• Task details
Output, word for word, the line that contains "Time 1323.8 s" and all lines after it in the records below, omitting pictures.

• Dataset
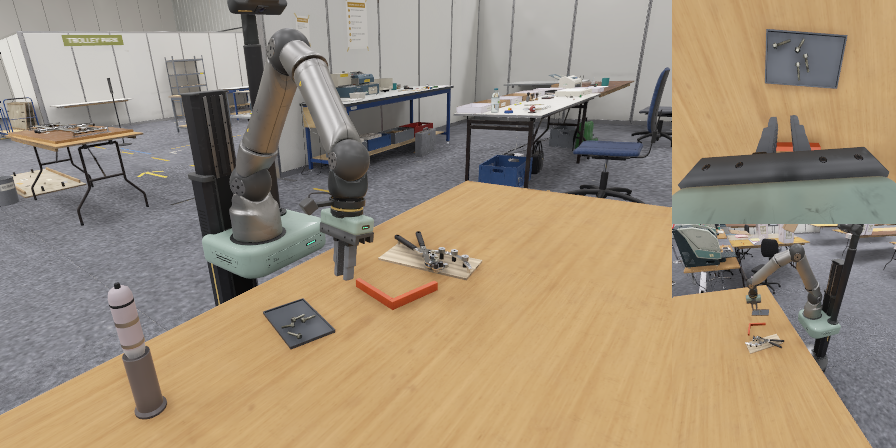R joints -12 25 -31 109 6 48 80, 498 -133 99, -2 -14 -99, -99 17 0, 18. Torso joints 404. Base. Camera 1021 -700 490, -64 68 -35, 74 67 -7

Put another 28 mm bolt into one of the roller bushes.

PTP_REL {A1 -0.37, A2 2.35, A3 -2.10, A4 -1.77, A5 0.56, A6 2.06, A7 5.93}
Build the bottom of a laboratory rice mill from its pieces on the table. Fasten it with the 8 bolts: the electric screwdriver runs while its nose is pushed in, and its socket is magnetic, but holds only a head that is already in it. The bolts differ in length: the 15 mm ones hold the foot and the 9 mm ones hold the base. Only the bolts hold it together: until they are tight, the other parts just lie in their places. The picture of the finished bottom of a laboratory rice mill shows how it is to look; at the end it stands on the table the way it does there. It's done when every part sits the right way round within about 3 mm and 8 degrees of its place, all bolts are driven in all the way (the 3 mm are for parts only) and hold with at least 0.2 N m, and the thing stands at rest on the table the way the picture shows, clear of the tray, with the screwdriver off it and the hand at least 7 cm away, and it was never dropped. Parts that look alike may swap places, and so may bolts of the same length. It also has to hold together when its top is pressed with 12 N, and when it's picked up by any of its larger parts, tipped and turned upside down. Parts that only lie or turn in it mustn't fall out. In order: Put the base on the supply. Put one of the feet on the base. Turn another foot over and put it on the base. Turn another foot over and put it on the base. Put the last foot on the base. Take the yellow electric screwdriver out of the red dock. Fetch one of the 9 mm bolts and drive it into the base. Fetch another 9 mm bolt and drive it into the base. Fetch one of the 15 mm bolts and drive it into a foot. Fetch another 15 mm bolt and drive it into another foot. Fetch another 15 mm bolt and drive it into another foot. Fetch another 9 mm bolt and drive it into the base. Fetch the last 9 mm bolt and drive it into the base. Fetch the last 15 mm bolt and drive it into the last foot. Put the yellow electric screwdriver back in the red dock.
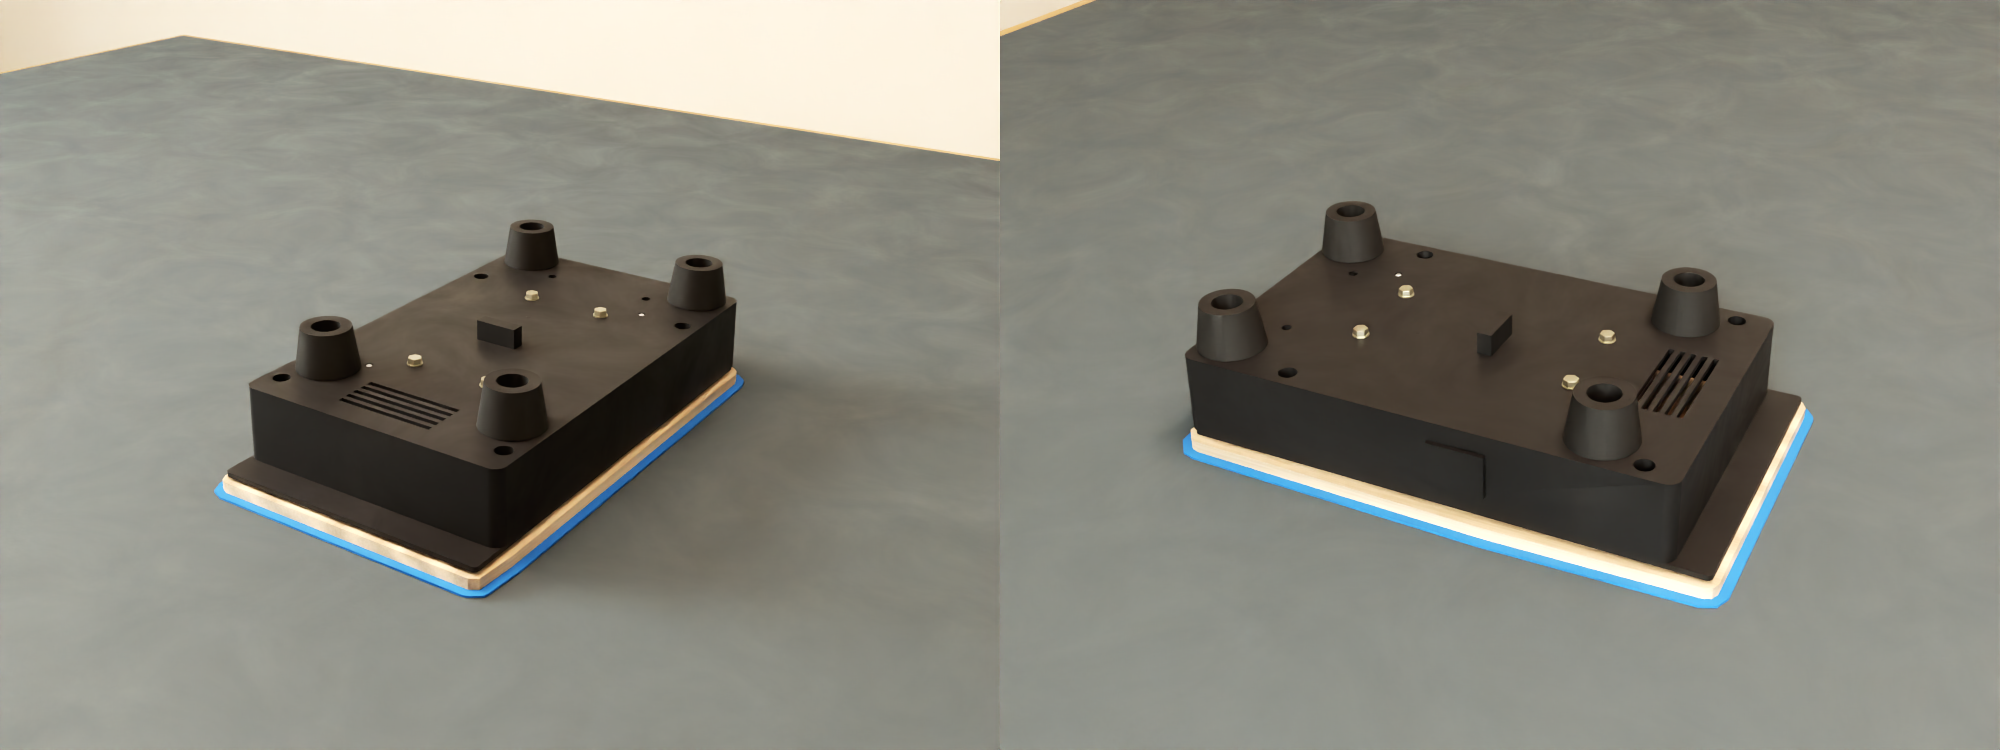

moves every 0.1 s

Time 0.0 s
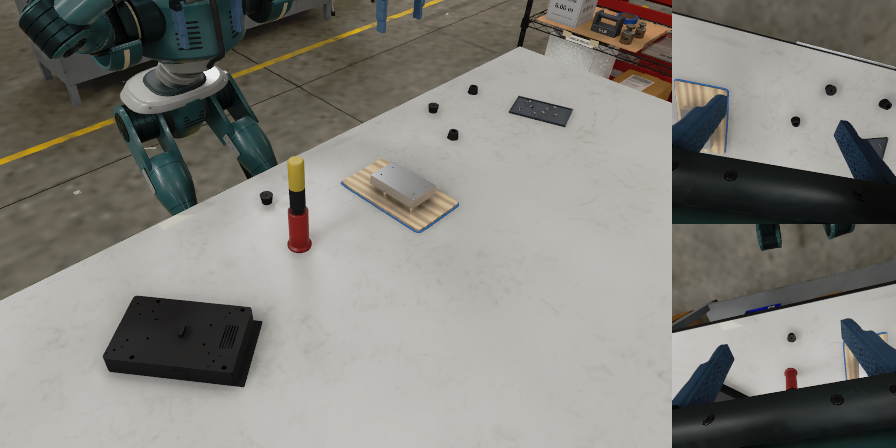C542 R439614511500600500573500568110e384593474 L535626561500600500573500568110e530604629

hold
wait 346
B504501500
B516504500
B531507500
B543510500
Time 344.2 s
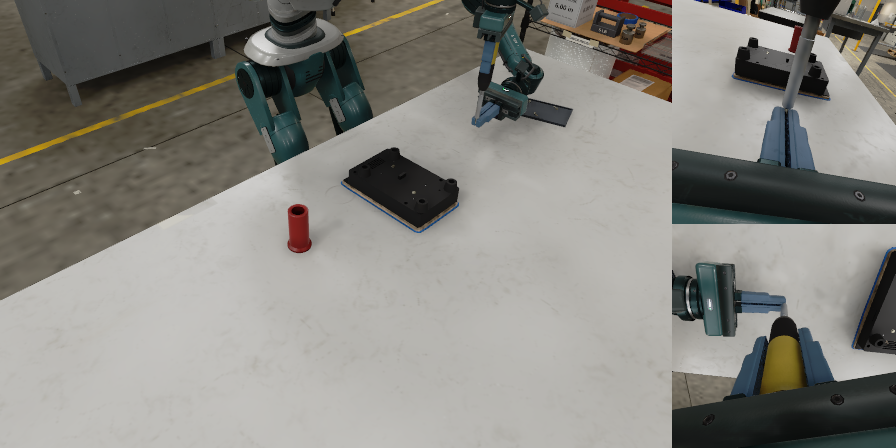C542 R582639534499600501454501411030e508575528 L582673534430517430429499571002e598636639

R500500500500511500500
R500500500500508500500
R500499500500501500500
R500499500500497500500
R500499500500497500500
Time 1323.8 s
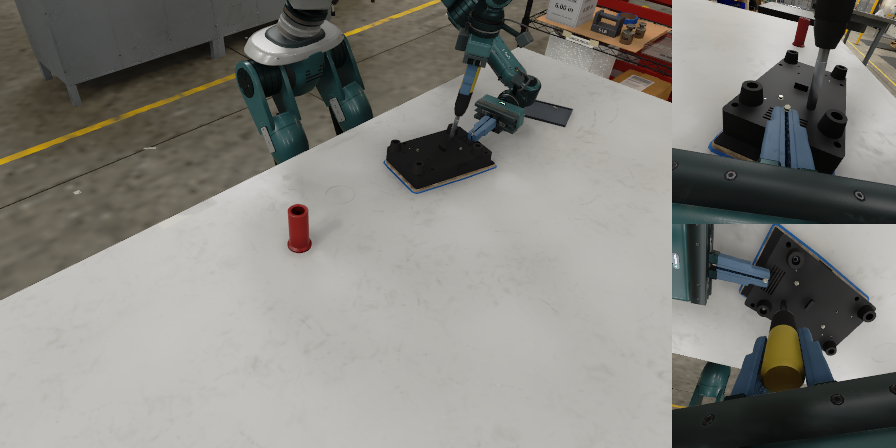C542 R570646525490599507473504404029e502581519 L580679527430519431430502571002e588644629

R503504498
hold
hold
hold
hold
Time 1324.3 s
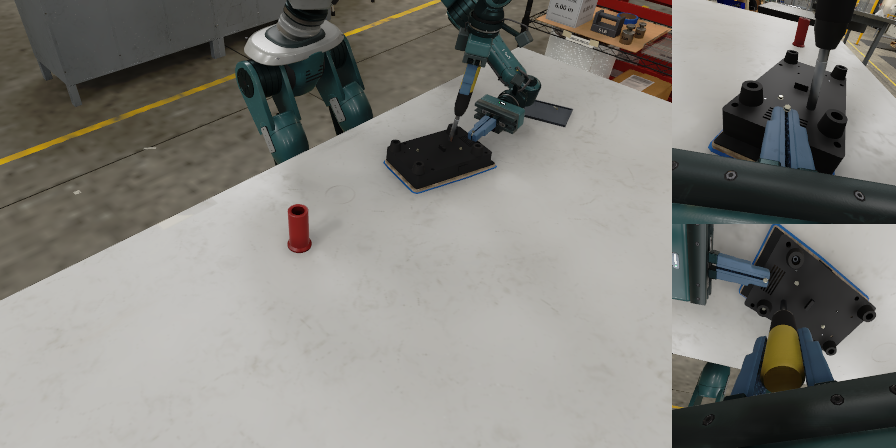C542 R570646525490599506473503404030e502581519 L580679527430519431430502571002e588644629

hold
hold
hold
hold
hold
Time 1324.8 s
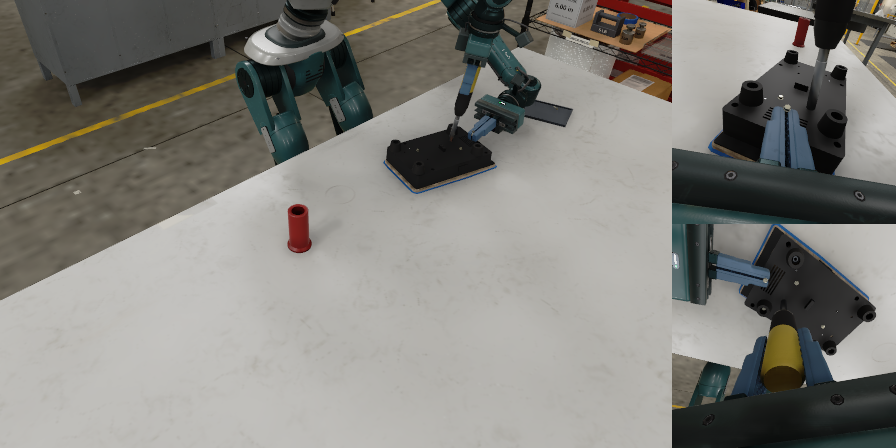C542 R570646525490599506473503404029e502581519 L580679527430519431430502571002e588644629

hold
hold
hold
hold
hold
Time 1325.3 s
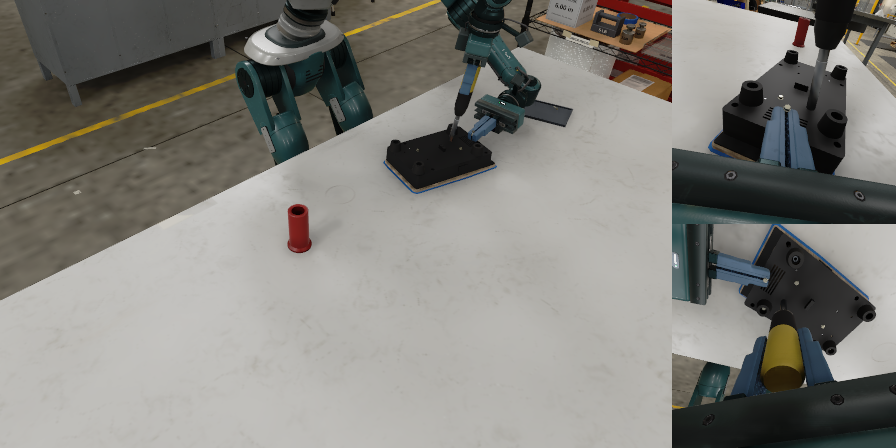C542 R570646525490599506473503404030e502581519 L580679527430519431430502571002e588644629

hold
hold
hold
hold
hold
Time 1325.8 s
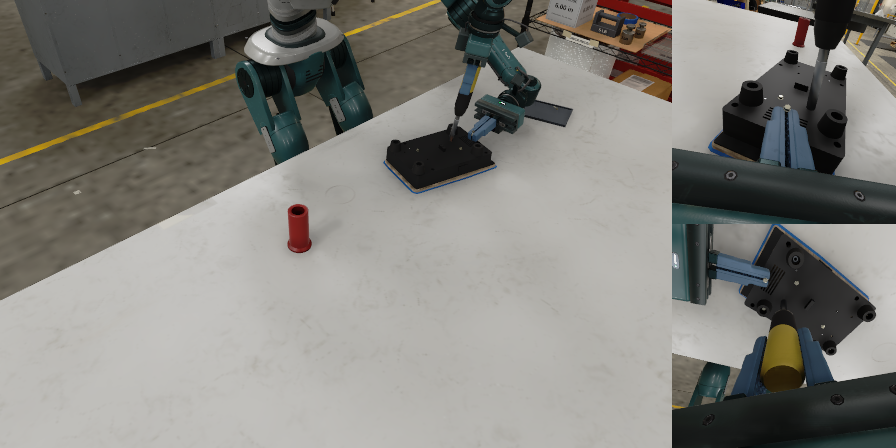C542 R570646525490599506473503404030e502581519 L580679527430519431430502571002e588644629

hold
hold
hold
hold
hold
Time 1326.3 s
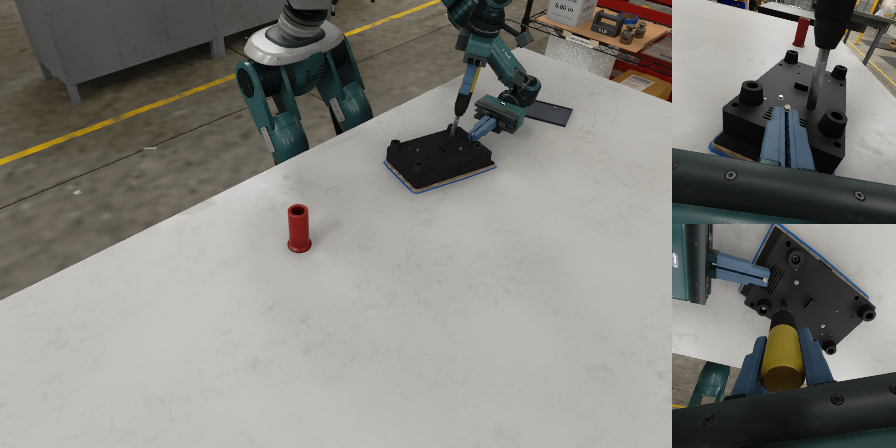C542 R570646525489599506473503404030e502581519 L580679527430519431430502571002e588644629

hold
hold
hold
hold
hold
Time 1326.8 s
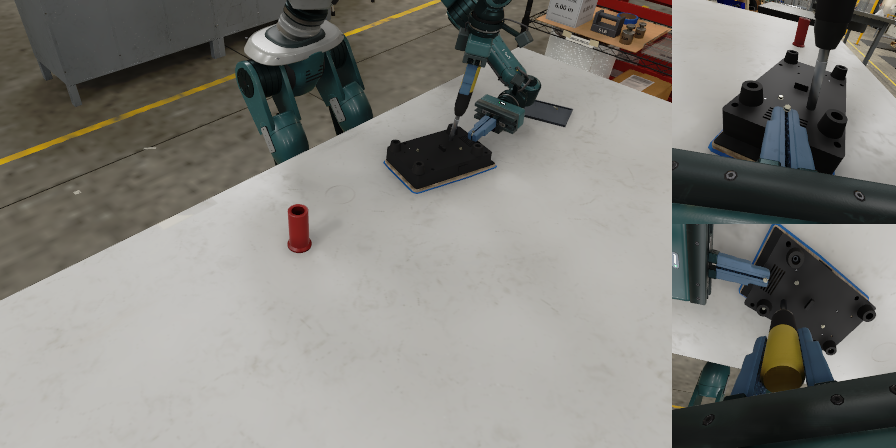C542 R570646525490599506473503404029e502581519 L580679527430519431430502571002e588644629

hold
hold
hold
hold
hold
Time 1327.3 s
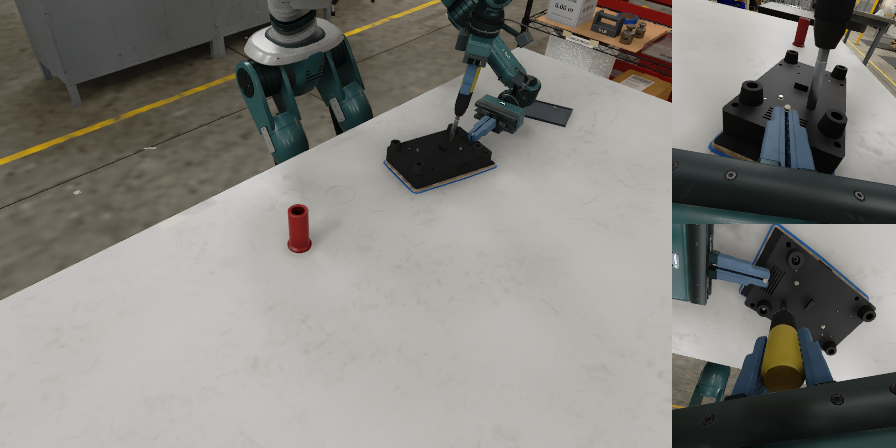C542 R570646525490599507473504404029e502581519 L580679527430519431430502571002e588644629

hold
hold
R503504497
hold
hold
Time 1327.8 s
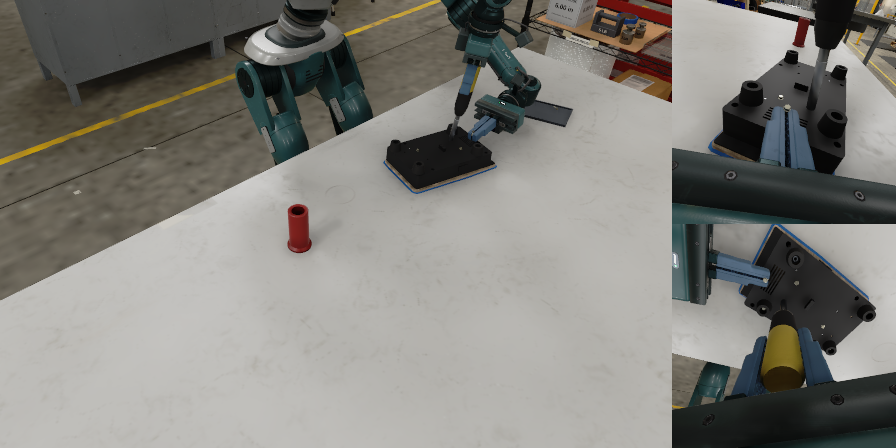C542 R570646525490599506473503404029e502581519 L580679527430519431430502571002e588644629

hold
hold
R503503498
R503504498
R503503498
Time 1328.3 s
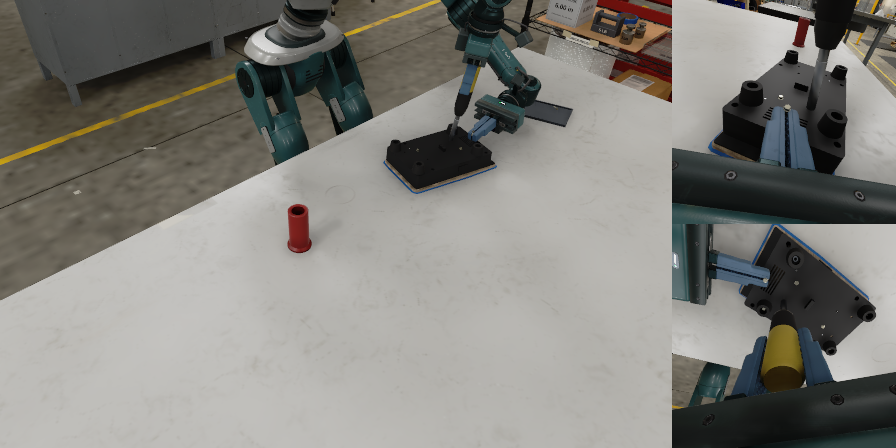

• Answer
Time 1323.8 s
C542 R570646525490599507473504404029e502581519 L580679527430519431430502571002e588644629

R503504498
hold
hold
hold
hold
Time 1324.3 s
C542 R570646525490599506473503404030e502581519 L580679527430519431430502571002e588644629

hold
hold
hold
hold
hold
Time 1324.8 s
C542 R570646525490599506473503404029e502581519 L580679527430519431430502571002e588644629

hold
hold
hold
hold
hold
Time 1325.3 s
C542 R570646525490599506473503404030e502581519 L580679527430519431430502571002e588644629

hold
hold
hold
hold
hold
Time 1325.8 s
C542 R570646525490599506473503404030e502581519 L580679527430519431430502571002e588644629

hold
hold
hold
hold
hold
Time 1326.3 s
C542 R570646525489599506473503404030e502581519 L580679527430519431430502571002e588644629

hold
hold
hold
hold
hold
Time 1326.8 s
C542 R570646525490599506473503404029e502581519 L580679527430519431430502571002e588644629

hold
hold
hold
hold
hold
Time 1327.3 s
C542 R570646525490599507473504404029e502581519 L580679527430519431430502571002e588644629

hold
hold
R503504497
hold
hold
Time 1327.8 s
C542 R570646525490599506473503404029e502581519 L580679527430519431430502571002e588644629

hold
hold
R503503498
R503504498
R503503498
Time 1328.3 s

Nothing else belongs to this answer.